Nos acercamos al mostrador y pedimos más vino. A mi lado, Manolo permanecía inmóvil y con la mirada fija en el suelo. No lograba verle la cara, pero sabía que continuaba esforzándose por recordar.
– ¡Siempre me olvido de las cosas! -sus dientes rechinaron, y sus manos, muy finas, parecían querer hundir el mostrador; tal era la fuerza con que las apoyaba.
– Manolo, pero…
– Siempre ha sido así; siempre será así, hasta que me quede sin pasado.
– Ya vendrá…
– ¿Vendrá? Si sintieras lo que es no poder recordar algo; es mil veces peor que tener una palabra en la punta de la lengua; es como si tuvieras toda una parte de tu vida en la punta de la lengua, ¡o sabe Dios dónde! ¡Salud!

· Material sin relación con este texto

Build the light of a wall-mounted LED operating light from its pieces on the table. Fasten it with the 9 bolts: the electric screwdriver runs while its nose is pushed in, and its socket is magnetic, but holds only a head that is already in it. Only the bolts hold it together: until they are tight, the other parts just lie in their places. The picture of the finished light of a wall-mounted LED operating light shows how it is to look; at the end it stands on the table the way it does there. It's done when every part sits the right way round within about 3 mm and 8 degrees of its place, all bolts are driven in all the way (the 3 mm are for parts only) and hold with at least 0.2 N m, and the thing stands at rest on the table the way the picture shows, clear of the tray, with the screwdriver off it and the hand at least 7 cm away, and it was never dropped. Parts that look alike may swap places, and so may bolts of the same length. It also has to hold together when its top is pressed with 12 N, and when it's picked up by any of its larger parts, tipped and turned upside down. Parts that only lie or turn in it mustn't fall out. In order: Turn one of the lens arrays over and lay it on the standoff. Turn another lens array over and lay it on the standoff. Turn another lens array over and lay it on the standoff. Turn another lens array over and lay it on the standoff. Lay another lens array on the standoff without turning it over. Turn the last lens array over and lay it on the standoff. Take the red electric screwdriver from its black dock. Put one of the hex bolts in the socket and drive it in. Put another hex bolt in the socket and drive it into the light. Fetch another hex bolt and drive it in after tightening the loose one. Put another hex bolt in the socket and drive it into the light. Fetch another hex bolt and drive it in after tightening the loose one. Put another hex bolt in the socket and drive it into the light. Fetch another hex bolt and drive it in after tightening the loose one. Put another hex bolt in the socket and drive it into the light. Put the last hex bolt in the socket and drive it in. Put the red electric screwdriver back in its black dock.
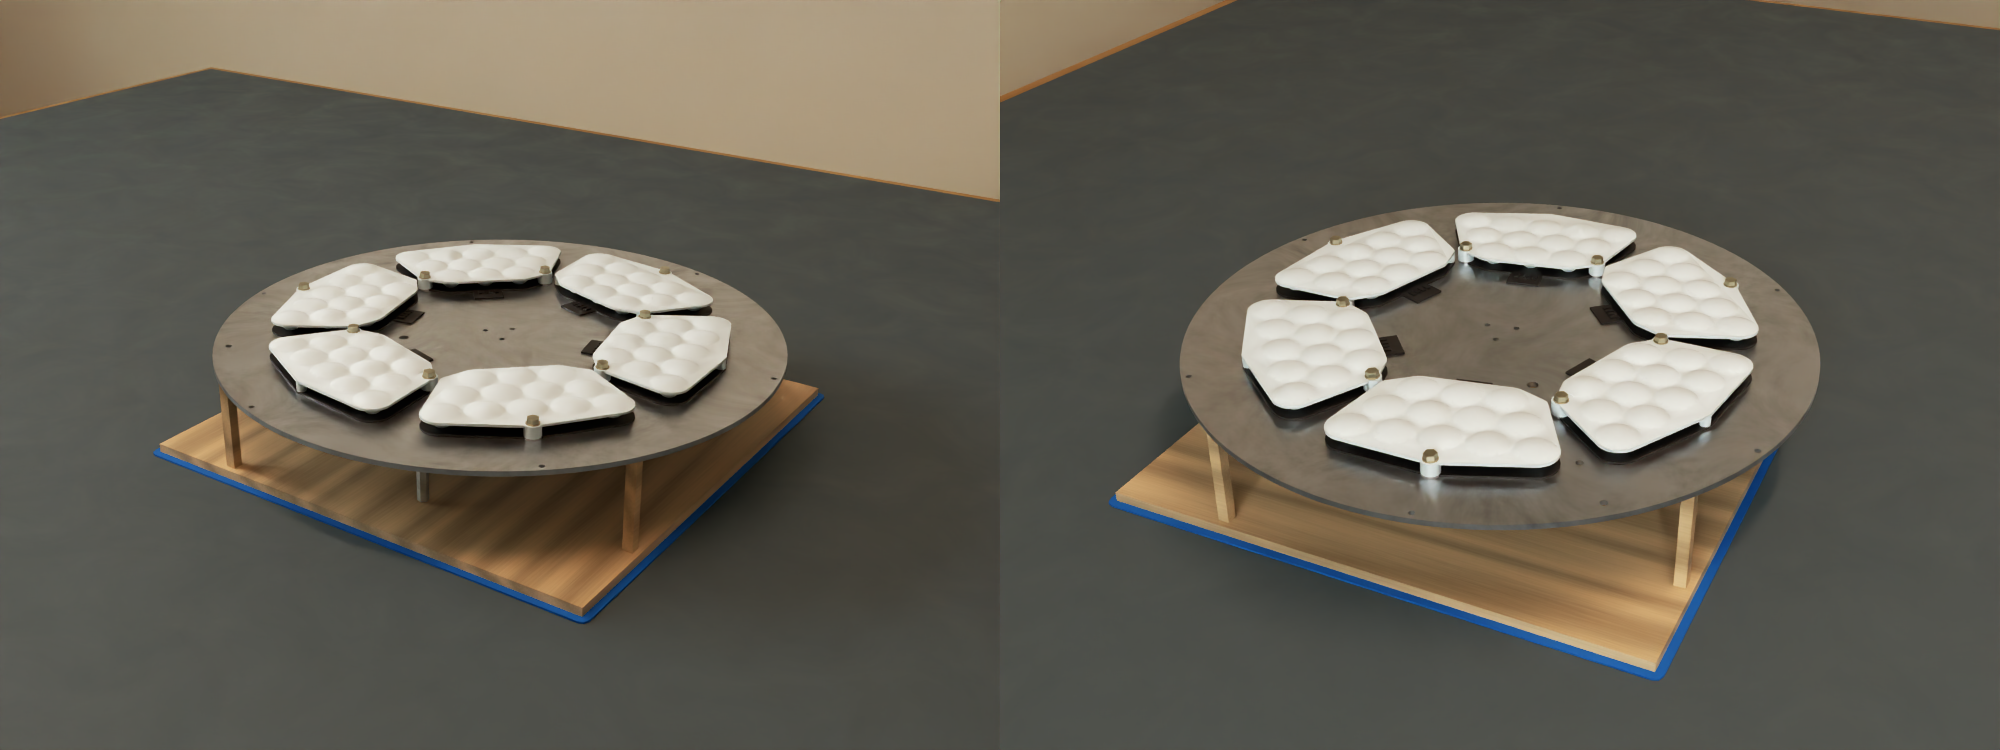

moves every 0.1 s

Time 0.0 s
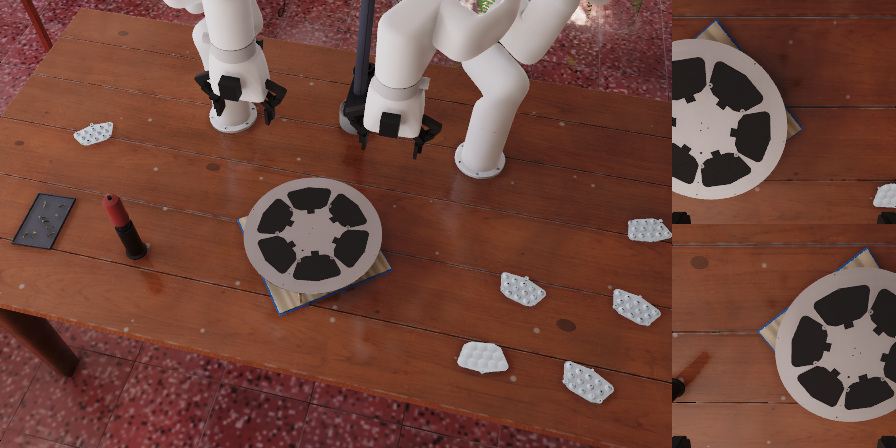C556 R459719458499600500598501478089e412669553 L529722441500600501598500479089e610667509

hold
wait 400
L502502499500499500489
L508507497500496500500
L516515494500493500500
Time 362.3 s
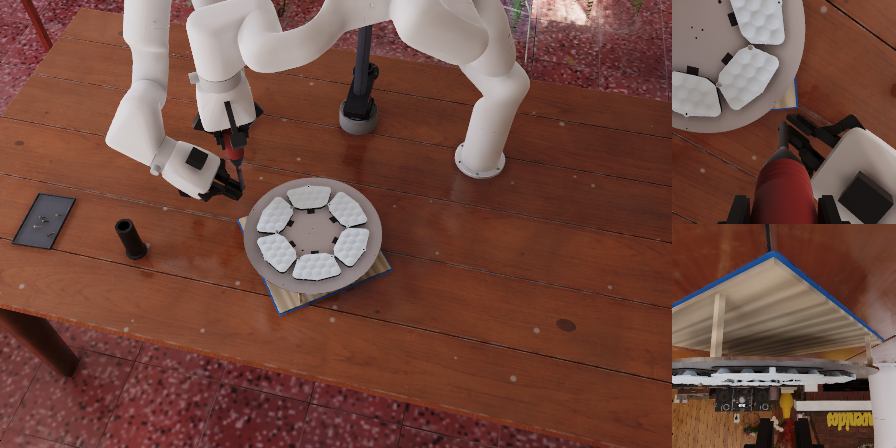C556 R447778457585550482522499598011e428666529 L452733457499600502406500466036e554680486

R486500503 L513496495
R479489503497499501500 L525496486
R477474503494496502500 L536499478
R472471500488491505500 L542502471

Estuvo largo rato sin hablarme. Miré hacia un lado, vi la puerta del baño, y sentí ganas de orinar. «Ya vengo, Manolo.» En el baño no había literatura obscena: olía a pintura fresca, y me consolaba pensando que hubiera sido la misma que en cualquier otro baño del mundo: «Los hombres cuando quieren ser groseros son como esos perros que se paran en dos patas; como todos los demás perros». Pensé nuevamente en Manolo, y salí del baño para volver a su lado. Todas las mesas del café estaban ocupadas, y me pareció extraño oír hablar en italiano. «Estoy en Roma», me dije. «Estoy borracho.» Caminé hasta el mostrador, adoptando un aire tal de dignidad y de sobriedad, que todo el mundo quedó convencido de que era un extranjero borracho.